Common Reasons for Braces

Your smile is the most striking part of your face. Do you like your smile now? Do you think your smile (or that of your child’s) can be improved? Orthodontics can boost a person’s self-image as the teeth, jaws and lips become properly aligned, but an attractive smile is just one of the benefits. Alleviating or preventing physical health problems is just as important. Without treatment, orthodontic problems may lead to tooth decay, gum disease, bone destruction and chewing and digestive difficulties. A “bad bite” can contribute to speech impairments, tooth loss, chipped teeth, TMJ and other dental injuries. Most bite problems are inherited, and therefore can’t be prevented. Other factors, such as trauma, thumb-sucking or early loss of baby teeth may affect the shape of your mouth, the alignment of your teeth and your facial balance. Orthodontics is the area of dentistry that treats dental and facial irregularities.

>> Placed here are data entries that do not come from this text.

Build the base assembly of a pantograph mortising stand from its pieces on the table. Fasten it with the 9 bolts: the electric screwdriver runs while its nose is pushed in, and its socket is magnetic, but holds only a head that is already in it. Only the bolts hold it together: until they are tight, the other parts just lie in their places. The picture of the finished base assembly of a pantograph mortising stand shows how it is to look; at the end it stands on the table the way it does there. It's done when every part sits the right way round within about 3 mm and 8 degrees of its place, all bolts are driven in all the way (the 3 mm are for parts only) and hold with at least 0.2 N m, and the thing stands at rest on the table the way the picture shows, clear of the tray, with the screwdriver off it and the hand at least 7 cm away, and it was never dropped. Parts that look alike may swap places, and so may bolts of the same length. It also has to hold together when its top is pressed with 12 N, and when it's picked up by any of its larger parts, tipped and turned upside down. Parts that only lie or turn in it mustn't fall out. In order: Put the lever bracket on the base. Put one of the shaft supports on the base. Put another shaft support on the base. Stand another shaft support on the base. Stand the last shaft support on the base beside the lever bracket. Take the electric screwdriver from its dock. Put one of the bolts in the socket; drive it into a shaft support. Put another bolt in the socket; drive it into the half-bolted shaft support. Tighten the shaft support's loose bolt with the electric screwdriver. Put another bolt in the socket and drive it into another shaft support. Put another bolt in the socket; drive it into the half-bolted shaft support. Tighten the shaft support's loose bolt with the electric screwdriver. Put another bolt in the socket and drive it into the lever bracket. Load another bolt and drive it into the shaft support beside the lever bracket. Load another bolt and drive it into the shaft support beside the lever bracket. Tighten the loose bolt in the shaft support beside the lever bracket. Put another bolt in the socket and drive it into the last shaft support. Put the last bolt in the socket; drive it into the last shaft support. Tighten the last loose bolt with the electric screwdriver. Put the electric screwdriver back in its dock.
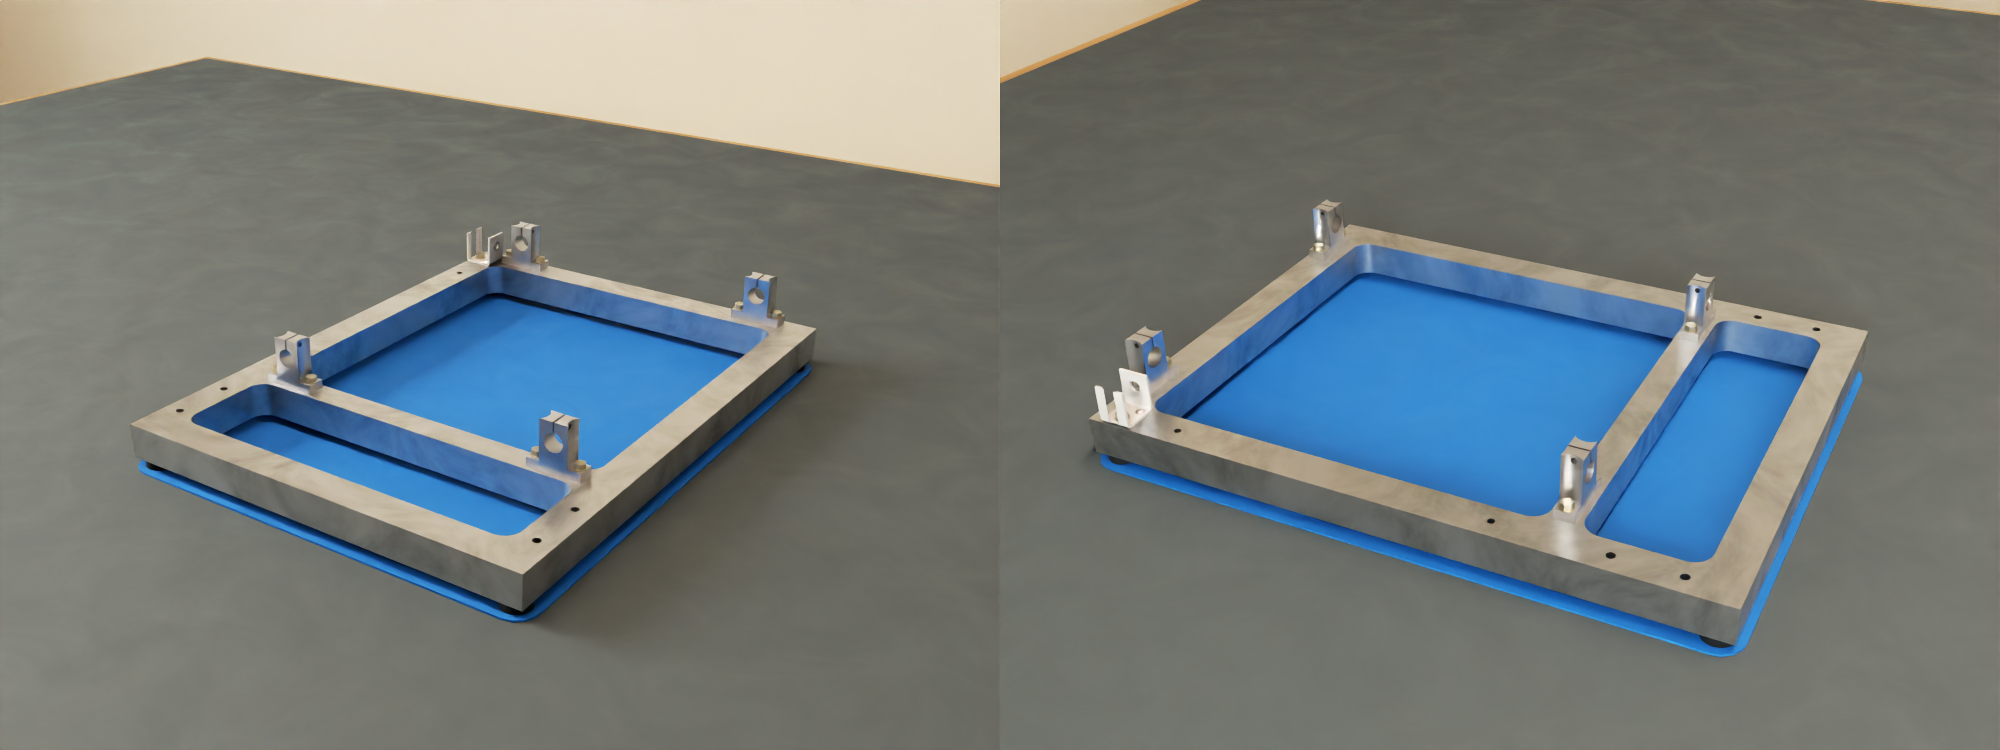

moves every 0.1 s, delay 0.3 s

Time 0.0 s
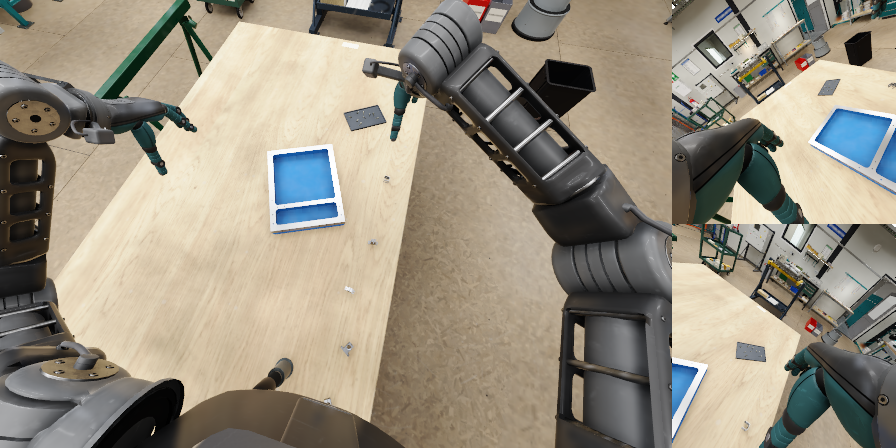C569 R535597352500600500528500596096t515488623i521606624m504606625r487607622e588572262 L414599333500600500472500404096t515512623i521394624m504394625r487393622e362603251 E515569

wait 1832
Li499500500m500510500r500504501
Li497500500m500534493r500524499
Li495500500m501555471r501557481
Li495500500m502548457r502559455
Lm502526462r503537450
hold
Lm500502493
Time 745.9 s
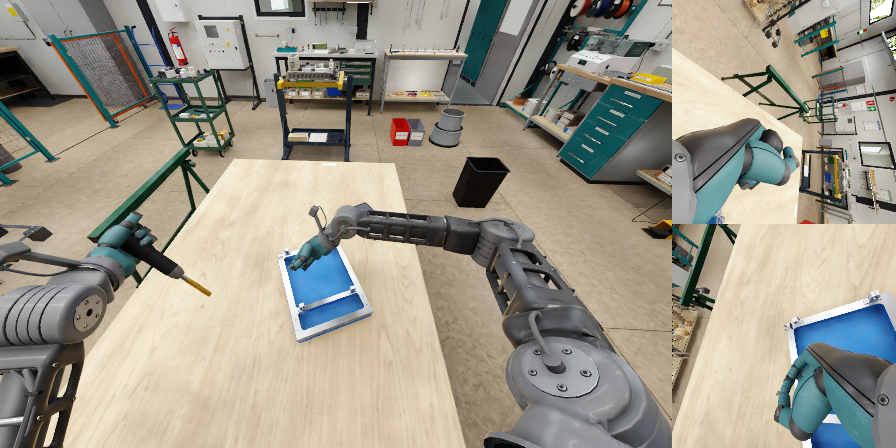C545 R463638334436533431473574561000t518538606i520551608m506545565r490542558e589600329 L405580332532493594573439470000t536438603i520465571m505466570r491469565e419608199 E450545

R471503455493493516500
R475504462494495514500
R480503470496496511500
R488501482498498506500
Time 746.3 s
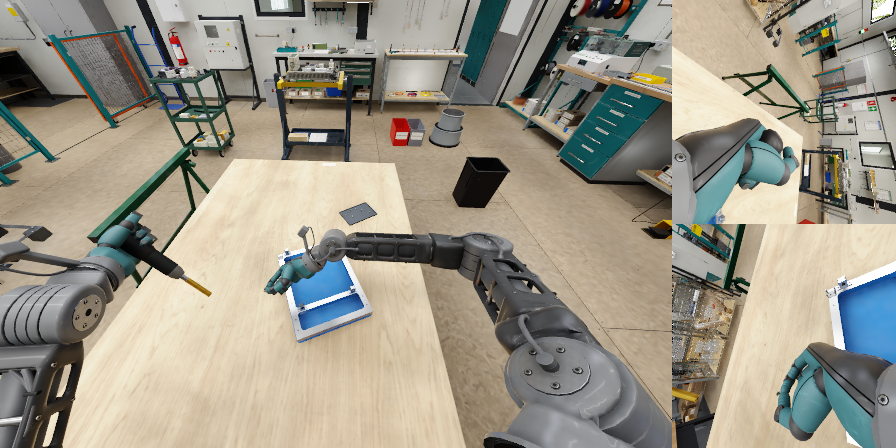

Orthodontists use a variety of treatments, but braces are the most common method of balancing your teeth, your smile and your face. Some of the most common reasons for braces include: Crowding — About 90% of patients have an orthodontic condition known as crowding, in which teeth are crooked, turned, or overlapped. Generally, crowding is genetic (you’ve inherited a relatively small jaw or relatively large teeth) or caused by habits such as nail biting and thumb sucking.

The bone and gums over the roots of extremely crowded teeth may become thin and recede as a result of severe crowding. Complications include teeth that should have come in but have not, poor biting relationships and undesirable appearance. Overjet — This condition is characterized by upper front teeth that protrude beyond normal contact with the lower front teeth, making them prone to injury. Protruded upper teeth are associated with a lower jaw that is short in proportion to the upper jaw and may indicate uneven jaw growth or a poor bite of the back teeth. Thumb sucking can also cause of overjet. Deep Overbite — The front lower incisor teeth biting too close or into the gum tissue behind the upper teeth characterize this condition. A deep bite can cause excessive wear of incisors, bone damage and discomfort. Open Bite — The upper and lower incisor teeth do not touch in an open bite. This open space causes chewing pressure to be placed on the back teeth, causing chewing to be less efficient. The excessive rubbing of the teeth may also cause significant tooth wear.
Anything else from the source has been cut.